A couple of the current answers to this question incorrectly state that using delete "sets the entry to undefined". That's not correct. It removes the entry (property) entirely, leaving a gap.
Let's use some code to illustrate the differences:
console.log("Using `splice`:");
var a = ["a", "b", "c", "d", "e"];
console.log(a.length); // 5
a.splice(0, 1);
console.log(a.length); // 4
console.log(a[0]); // "b"
console.log("Using `delete`");
var a = ["a", "b", "c", "d", "e"];
console.log(a.length); // 5
delete a[0];
console.log(a.length); // still 5
console.log(a[0]); // undefined
console.log("0" in a); // false
console.log(a.hasOwnProperty(0)); // false
console.log("Setting to `undefined`");
var a = ["a", "b", "c", "d", "e"];
console.log(a.length); // 5
a[0] = undefined;
console.log(a.length); // still 5
console.log(a[0]); // undefined
console.log("0" in a); // true
console.log(a.hasOwnProperty(0)); // true
* (that's a post on my anemic little blog)

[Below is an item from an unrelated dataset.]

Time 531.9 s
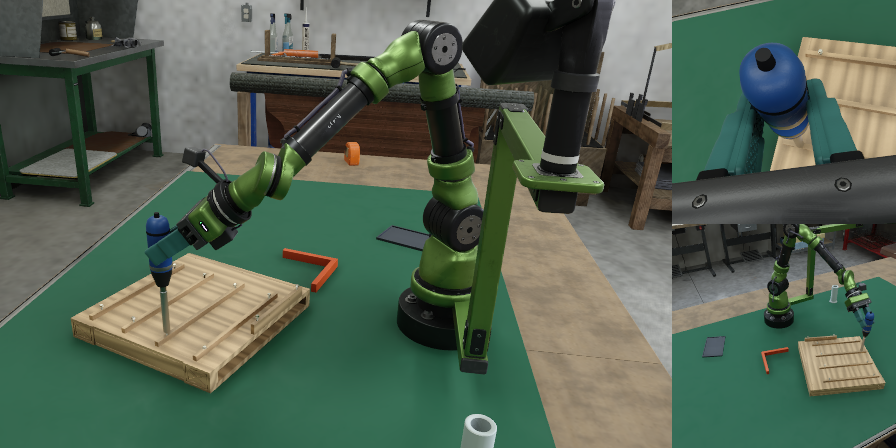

Others have already properly compared delete with splice.
Another interesting comparison is delete versus undefined: a deleted array item uses less memory than one that is just set to undefined;
For example, this code will not finish:
let y = 1;
let ary = [];
console.log("Fatal Error Coming Soon");
while (y < 4294967295)
{
ary.push(y);
ary[y] = undefined;
y += 1;
}
console(ary.length);
It produces this error:
FATAL ERROR: CALL_AND_RETRY_LAST Allocation failed - JavaScript heap out of memory.
So, as you can see undefined actually takes up heap memory.
However, if you also delete the ary-item (instead of just setting it to undefined), the code will slowly finish:
let x = 1;
let ary = [];
console.log("This will take a while, but it will eventually finish successfully.");
while (x < 4294967295)
{
ary.push(x);
ary[x] = undefined;
delete ary[x];
x += 1;
}
console.log(`Success, array-length: ${ary.length}.`);
These are extreme examples, but they make a point about delete that I haven't seen anyone mention anywhere.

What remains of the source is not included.